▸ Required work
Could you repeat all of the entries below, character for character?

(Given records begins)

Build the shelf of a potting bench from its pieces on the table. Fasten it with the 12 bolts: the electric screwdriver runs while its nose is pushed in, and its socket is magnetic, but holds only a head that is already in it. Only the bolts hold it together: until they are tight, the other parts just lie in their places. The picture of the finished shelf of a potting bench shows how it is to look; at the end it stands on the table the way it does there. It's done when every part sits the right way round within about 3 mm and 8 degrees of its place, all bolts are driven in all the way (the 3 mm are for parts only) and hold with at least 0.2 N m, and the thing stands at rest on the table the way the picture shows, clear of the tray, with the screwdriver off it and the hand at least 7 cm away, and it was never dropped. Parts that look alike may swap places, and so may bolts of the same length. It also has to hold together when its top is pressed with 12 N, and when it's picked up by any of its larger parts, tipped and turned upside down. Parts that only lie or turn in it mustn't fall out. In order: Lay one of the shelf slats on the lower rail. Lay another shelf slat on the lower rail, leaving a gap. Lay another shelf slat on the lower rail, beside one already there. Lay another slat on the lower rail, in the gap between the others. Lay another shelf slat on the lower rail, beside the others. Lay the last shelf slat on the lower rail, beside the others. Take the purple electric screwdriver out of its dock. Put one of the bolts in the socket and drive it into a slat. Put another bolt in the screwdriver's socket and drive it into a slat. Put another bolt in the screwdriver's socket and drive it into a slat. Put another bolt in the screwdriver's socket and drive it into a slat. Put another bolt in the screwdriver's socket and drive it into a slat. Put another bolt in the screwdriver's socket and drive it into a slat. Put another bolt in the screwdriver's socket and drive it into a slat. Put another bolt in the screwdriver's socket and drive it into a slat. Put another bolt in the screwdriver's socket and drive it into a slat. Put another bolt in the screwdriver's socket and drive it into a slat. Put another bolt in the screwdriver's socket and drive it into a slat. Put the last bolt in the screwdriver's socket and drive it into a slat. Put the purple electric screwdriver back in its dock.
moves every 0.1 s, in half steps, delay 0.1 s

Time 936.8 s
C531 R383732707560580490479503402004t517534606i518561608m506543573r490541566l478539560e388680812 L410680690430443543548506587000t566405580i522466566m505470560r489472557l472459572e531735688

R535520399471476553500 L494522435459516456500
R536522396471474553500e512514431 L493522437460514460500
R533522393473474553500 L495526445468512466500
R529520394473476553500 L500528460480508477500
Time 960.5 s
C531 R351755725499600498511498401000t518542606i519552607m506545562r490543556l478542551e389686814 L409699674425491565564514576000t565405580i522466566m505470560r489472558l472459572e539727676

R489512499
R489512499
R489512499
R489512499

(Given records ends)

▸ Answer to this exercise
Build the shelf of a potting bench from its pieces on the table. Fasten it with the 12 bolts: the electric screwdriver runs while its nose is pushed in, and its socket is magnetic, but holds only a head that is already in it. Only the bolts hold it together: until they are tight, the other parts just lie in their places. The picture of the finished shelf of a potting bench shows how it is to look; at the end it stands on the table the way it does there. It's done when every part sits the right way round within about 3 mm and 8 degrees of its place, all bolts are driven in all the way (the 3 mm are for parts only) and hold with at least 0.2 N m, and the thing stands at rest on the table the way the picture shows, clear of the tray, with the screwdriver off it and the hand at least 7 cm away, and it was never dropped. Parts that look alike may swap places, and so may bolts of the same length. It also has to hold together when its top is pressed with 12 N, and when it's picked up by any of its larger parts, tipped and turned upside down. Parts that only lie or turn in it mustn't fall out. In order: Lay one of the shelf slats on the lower rail. Lay another shelf slat on the lower rail, leaving a gap. Lay another shelf slat on the lower rail, beside one already there. Lay another slat on the lower rail, in the gap between the others. Lay another shelf slat on the lower rail, beside the others. Lay the last shelf slat on the lower rail, beside the others. Take the purple electric screwdriver out of its dock. Put one of the bolts in the socket and drive it into a slat. Put another bolt in the screwdriver's socket and drive it into a slat. Put another bolt in the screwdriver's socket and drive it into a slat. Put another bolt in the screwdriver's socket and drive it into a slat. Put another bolt in the screwdriver's socket and drive it into a slat. Put another bolt in the screwdriver's socket and drive it into a slat. Put another bolt in the screwdriver's socket and drive it into a slat. Put another bolt in the screwdriver's socket and drive it into a slat. Put another bolt in the screwdriver's socket and drive it into a slat. Put another bolt in the screwdriver's socket and drive it into a slat. Put another bolt in the screwdriver's socket and drive it into a slat. Put the last bolt in the screwdriver's socket and drive it into a slat. Put the purple electric screwdriver back in its dock.
moves every 0.1 s, in half steps, delay 0.1 s

Time 936.8 s
C531 R383732707560580490479503402004t517534606i518561608m506543573r490541566l478539560e388680812 L410680690430443543548506587000t566405580i522466566m505470560r489472557l472459572e531735688

R535520399471476553500 L494522435459516456500
R536522396471474553500e512514431 L493522437460514460500
R533522393473474553500 L495526445468512466500
R529520394473476553500 L500528460480508477500
Time 960.5 s
C531 R351755725499600498511498401000t518542606i519552607m506545562r490543556l478542551e389686814 L409699674425491565564514576000t565405580i522466566m505470560r489472558l472459572e539727676

R489512499
R489512499
R489512499
R489512499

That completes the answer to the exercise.